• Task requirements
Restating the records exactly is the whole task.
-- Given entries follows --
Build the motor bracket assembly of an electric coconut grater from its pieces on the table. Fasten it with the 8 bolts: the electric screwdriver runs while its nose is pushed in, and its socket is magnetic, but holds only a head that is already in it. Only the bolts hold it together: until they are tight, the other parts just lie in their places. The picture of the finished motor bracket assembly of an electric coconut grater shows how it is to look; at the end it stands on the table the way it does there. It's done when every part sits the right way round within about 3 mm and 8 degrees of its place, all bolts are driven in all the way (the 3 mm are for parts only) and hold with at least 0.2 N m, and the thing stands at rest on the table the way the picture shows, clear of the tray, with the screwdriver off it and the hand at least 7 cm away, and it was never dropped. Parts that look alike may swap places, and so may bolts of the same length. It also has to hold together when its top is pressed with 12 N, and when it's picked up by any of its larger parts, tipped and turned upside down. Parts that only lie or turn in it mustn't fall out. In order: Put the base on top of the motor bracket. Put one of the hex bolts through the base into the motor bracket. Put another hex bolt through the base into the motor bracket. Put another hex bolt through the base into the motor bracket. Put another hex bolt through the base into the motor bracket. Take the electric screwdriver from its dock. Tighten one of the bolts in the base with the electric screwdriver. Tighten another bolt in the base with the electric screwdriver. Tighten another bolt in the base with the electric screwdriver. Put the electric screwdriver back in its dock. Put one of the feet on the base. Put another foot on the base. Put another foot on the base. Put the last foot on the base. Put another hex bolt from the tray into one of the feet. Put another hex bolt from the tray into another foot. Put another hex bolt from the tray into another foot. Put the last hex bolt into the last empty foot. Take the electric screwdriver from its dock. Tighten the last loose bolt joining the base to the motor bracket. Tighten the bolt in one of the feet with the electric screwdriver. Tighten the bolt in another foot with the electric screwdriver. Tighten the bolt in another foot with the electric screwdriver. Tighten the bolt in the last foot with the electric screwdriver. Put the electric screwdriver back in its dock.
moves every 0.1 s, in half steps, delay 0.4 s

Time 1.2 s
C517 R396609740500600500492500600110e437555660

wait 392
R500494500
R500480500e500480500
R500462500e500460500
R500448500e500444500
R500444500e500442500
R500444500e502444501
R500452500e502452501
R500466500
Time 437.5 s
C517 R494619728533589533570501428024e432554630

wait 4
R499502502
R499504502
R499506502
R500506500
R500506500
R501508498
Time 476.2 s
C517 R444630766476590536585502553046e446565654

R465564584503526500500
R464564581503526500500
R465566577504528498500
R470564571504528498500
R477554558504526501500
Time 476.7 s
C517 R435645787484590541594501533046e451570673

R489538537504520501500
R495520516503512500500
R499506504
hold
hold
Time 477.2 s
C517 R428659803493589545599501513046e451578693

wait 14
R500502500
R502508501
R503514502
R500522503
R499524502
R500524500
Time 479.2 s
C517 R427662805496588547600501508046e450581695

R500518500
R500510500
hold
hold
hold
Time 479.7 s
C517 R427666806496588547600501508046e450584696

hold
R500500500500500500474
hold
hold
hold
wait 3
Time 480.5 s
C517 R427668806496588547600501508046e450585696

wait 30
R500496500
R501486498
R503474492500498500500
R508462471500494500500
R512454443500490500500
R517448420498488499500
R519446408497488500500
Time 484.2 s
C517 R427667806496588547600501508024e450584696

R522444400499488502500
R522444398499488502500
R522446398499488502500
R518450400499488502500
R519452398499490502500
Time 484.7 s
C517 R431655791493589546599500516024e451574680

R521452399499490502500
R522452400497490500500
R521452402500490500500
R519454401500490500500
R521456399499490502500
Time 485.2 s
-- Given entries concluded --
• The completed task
Build the motor bracket assembly of an electric coconut grater from its pieces on the table. Fasten it with the 8 bolts: the electric screwdriver runs while its nose is pushed in, and its socket is magnetic, but holds only a head that is already in it. Only the bolts hold it together: until they are tight, the other parts just lie in their places. The picture of the finished motor bracket assembly of an electric coconut grater shows how it is to look; at the end it stands on the table the way it does there. It's done when every part sits the right way round within about 3 mm and 8 degrees of its place, all bolts are driven in all the way (the 3 mm are for parts only) and hold with at least 0.2 N m, and the thing stands at rest on the table the way the picture shows, clear of the tray, with the screwdriver off it and the hand at least 7 cm away, and it was never dropped. Parts that look alike may swap places, and so may bolts of the same length. It also has to hold together when its top is pressed with 12 N, and when it's picked up by any of its larger parts, tipped and turned upside down. Parts that only lie or turn in it mustn't fall out. In order: Put the base on top of the motor bracket. Put one of the hex bolts through the base into the motor bracket. Put another hex bolt through the base into the motor bracket. Put another hex bolt through the base into the motor bracket. Put another hex bolt through the base into the motor bracket. Take the electric screwdriver from its dock. Tighten one of the bolts in the base with the electric screwdriver. Tighten another bolt in the base with the electric screwdriver. Tighten another bolt in the base with the electric screwdriver. Put the electric screwdriver back in its dock. Put one of the feet on the base. Put another foot on the base. Put another foot on the base. Put the last foot on the base. Put another hex bolt from the tray into one of the feet. Put another hex bolt from the tray into another foot. Put another hex bolt from the tray into another foot. Put the last hex bolt into the last empty foot. Take the electric screwdriver from its dock. Tighten the last loose bolt joining the base to the motor bracket. Tighten the bolt in one of the feet with the electric screwdriver. Tighten the bolt in another foot with the electric screwdriver. Tighten the bolt in another foot with the electric screwdriver. Tighten the bolt in the last foot with the electric screwdriver. Put the electric screwdriver back in its dock.
moves every 0.1 s, in half steps, delay 0.4 s

Time 1.2 s
C517 R396609740500600500492500600110e437555660

wait 392
R500494500
R500480500e500480500
R500462500e500460500
R500448500e500444500
R500444500e500442500
R500444500e502444501
R500452500e502452501
R500466500
Time 437.5 s
C517 R494619728533589533570501428024e432554630

wait 4
R499502502
R499504502
R499506502
R500506500
R500506500
R501508498
Time 476.2 s
C517 R444630766476590536585502553046e446565654

R465564584503526500500
R464564581503526500500
R465566577504528498500
R470564571504528498500
R477554558504526501500
Time 476.7 s
C517 R435645787484590541594501533046e451570673

R489538537504520501500
R495520516503512500500
R499506504
hold
hold
Time 477.2 s
C517 R428659803493589545599501513046e451578693

wait 14
R500502500
R502508501
R503514502
R500522503
R499524502
R500524500
Time 479.2 s
C517 R427662805496588547600501508046e450581695

R500518500
R500510500
hold
hold
hold
Time 479.7 s
C517 R427666806496588547600501508046e450584696

hold
R500500500500500500474
hold
hold
hold
wait 3
Time 480.5 s
C517 R427668806496588547600501508046e450585696

wait 30
R500496500
R501486498
R503474492500498500500
R508462471500494500500
R512454443500490500500
R517448420498488499500
R519446408497488500500
Time 484.2 s
C517 R427667806496588547600501508024e450584696

R522444400499488502500
R522444398499488502500
R522446398499488502500
R518450400499488502500
R519452398499490502500
Time 484.7 s
C517 R431655791493589546599500516024e451574680

R521452399499490502500
R522452400497490500500
R521452402500490500500
R519454401500490500500
R521456399499490502500
Time 485.2 s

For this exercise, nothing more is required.